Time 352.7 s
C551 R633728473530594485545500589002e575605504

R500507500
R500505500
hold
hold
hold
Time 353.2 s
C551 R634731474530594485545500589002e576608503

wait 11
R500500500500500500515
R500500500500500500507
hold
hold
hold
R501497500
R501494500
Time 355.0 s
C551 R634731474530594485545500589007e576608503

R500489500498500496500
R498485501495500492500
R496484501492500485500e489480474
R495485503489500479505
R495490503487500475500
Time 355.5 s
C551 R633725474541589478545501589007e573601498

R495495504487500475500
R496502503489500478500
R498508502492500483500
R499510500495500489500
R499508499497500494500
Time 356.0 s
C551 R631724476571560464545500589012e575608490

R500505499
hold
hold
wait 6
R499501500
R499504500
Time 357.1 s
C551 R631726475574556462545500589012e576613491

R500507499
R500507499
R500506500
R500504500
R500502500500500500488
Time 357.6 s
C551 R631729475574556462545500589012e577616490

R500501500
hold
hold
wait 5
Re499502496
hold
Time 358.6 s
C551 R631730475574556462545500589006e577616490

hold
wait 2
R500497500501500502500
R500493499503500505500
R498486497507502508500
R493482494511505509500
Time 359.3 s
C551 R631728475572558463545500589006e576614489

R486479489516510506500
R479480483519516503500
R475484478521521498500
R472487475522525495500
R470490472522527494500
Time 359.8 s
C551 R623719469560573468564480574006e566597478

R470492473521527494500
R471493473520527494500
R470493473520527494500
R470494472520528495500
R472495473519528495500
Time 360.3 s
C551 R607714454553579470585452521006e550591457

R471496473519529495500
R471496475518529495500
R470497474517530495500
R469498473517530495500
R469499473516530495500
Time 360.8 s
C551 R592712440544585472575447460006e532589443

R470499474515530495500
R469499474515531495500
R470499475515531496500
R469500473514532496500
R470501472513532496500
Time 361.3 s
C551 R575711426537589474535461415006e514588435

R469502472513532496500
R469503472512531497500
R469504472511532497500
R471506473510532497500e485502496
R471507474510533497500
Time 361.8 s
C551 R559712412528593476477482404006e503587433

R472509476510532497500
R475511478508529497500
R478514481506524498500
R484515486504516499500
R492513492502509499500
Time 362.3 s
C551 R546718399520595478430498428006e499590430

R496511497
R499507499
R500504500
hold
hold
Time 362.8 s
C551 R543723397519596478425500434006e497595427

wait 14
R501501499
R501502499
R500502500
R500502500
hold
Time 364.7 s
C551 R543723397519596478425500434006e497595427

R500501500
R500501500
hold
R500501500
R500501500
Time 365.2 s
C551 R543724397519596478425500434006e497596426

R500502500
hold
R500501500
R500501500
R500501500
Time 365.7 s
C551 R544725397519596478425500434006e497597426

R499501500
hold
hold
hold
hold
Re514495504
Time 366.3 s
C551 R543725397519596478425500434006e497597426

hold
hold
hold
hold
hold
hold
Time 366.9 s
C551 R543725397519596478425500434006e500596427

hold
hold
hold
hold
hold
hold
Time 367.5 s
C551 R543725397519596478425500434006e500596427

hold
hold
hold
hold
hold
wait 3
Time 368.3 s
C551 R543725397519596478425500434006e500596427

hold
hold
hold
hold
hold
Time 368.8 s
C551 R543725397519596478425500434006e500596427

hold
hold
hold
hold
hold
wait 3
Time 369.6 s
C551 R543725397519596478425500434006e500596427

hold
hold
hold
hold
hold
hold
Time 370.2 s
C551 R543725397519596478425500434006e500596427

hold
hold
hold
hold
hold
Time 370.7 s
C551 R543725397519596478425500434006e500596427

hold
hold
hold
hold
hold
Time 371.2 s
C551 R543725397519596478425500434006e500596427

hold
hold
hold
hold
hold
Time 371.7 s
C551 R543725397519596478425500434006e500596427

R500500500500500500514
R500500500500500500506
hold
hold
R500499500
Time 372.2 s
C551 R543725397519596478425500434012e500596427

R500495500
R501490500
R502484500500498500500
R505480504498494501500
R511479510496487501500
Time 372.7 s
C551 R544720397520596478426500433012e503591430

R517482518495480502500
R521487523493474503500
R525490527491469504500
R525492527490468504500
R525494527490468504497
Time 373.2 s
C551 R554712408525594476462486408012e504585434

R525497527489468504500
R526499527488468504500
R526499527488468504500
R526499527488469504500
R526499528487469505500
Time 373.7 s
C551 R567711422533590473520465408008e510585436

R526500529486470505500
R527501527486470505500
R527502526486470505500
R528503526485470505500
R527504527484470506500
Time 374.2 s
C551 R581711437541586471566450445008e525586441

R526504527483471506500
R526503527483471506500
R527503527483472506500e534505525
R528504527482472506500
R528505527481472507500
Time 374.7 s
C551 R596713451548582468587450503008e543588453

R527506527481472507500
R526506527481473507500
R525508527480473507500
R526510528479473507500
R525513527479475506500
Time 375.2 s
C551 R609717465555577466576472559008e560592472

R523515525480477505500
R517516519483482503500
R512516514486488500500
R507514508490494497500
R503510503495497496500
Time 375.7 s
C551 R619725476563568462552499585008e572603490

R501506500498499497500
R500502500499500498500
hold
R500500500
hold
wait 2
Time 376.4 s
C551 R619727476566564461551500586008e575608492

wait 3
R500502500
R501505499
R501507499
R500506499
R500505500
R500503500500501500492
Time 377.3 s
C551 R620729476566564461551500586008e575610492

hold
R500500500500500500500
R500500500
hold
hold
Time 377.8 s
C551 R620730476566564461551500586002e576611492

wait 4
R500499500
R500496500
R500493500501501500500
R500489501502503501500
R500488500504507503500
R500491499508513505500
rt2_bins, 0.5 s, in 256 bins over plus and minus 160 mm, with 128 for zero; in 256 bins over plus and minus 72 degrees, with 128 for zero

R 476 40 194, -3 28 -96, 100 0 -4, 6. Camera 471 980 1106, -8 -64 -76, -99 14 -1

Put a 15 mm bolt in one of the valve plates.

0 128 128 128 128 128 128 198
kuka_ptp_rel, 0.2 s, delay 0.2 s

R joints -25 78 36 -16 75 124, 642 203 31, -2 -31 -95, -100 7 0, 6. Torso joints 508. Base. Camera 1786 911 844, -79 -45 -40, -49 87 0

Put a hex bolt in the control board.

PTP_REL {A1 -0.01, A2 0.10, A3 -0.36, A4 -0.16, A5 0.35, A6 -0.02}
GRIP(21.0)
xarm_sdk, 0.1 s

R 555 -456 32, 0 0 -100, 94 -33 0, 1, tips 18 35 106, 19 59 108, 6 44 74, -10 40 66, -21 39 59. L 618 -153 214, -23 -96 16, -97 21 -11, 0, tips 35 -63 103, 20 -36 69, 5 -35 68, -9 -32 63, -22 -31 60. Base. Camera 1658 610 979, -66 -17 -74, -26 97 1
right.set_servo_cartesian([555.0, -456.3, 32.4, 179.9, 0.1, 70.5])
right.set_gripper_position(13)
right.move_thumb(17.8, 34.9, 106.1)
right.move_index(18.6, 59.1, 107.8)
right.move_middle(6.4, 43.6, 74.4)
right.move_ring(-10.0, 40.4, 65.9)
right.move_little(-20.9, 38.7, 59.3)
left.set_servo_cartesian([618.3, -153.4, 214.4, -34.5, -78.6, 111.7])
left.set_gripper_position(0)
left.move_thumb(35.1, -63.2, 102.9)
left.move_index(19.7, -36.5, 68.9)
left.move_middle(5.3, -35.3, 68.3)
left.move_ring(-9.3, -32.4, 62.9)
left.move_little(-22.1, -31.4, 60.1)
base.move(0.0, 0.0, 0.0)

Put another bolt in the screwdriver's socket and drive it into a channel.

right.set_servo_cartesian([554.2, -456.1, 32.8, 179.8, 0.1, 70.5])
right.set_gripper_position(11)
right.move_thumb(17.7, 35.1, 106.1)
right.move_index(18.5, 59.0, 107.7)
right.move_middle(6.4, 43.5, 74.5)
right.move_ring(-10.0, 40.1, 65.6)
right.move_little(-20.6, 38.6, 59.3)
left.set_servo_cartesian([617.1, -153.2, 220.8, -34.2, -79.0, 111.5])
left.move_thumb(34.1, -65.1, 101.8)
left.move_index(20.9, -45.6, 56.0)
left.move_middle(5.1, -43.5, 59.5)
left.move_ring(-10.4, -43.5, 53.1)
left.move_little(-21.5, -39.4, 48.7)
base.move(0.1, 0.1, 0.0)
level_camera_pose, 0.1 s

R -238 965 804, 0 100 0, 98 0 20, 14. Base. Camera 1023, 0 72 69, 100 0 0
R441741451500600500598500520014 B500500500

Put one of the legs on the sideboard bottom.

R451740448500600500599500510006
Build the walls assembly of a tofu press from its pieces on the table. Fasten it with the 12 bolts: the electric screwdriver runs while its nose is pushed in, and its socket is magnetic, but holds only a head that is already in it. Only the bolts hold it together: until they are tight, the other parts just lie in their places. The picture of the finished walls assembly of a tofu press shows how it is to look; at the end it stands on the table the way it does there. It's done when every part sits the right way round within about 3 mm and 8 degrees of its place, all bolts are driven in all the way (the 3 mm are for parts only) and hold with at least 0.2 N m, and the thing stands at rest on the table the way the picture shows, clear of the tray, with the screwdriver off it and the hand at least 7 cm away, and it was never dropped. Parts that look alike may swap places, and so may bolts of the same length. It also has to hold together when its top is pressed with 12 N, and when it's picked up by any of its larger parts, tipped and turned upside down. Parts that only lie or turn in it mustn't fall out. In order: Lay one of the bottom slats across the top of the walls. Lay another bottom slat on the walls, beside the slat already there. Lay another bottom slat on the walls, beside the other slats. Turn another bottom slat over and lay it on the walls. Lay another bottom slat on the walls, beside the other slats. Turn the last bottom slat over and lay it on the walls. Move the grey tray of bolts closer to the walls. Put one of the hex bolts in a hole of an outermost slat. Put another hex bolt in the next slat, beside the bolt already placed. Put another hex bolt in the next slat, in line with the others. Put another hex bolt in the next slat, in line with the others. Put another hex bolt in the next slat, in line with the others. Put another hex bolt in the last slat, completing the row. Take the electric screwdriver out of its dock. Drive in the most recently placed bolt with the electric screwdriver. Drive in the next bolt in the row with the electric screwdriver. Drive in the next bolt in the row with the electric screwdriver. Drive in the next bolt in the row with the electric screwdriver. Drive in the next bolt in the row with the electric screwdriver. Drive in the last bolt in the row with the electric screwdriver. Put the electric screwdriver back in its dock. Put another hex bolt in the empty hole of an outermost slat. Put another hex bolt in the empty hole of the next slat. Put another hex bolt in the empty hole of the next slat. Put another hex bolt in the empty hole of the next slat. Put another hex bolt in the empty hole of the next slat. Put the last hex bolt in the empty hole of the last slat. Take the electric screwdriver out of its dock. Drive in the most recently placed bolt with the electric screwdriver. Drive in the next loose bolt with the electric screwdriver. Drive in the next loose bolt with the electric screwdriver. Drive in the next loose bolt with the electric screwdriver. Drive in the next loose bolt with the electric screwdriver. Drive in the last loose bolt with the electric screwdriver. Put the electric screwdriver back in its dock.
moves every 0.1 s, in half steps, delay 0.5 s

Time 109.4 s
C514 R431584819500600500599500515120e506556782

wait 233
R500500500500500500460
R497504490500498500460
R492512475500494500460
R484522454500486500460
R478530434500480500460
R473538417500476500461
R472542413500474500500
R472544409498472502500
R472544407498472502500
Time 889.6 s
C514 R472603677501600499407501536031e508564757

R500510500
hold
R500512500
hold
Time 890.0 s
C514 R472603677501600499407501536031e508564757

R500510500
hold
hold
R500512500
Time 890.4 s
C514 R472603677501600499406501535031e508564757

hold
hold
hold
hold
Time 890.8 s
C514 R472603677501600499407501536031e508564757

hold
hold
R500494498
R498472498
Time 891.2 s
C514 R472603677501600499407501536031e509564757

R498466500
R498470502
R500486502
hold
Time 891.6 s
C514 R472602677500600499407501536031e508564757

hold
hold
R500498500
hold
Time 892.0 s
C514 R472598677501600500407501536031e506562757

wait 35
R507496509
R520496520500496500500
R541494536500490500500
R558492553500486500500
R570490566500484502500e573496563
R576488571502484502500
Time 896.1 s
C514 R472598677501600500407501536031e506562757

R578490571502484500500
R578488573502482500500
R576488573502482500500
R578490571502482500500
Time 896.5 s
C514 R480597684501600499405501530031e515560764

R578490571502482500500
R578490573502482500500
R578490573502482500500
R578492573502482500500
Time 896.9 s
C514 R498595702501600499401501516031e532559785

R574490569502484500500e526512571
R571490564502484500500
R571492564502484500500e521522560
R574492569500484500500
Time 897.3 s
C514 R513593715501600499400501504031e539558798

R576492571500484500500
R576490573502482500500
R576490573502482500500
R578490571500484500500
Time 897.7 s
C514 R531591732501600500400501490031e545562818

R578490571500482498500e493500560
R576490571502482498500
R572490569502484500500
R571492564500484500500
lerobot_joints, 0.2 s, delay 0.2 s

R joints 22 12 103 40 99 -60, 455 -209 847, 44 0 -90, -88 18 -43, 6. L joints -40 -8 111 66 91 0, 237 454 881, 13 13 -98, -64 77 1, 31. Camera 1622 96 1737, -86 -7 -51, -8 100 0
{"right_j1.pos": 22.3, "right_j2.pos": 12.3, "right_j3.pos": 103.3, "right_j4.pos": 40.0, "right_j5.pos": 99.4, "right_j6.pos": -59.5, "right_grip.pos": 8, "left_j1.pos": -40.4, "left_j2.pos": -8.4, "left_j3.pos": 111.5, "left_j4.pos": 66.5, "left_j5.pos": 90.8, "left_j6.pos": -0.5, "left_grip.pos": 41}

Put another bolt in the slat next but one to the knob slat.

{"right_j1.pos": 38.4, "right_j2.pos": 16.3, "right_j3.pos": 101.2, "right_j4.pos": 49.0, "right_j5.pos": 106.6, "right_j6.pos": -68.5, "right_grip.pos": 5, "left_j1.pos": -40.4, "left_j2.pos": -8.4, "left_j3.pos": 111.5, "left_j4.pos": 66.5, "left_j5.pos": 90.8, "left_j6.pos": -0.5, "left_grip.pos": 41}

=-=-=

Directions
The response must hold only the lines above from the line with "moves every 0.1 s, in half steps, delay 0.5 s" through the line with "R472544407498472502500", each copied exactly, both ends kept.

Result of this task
moves every 0.1 s, in half steps, delay 0.5 s

Time 109.4 s
C514 R431584819500600500599500515120e506556782

wait 233
R500500500500500500460
R497504490500498500460
R492512475500494500460
R484522454500486500460
R478530434500480500460
R473538417500476500461
R472542413500474500500
R472544409498472502500
R472544407498472502500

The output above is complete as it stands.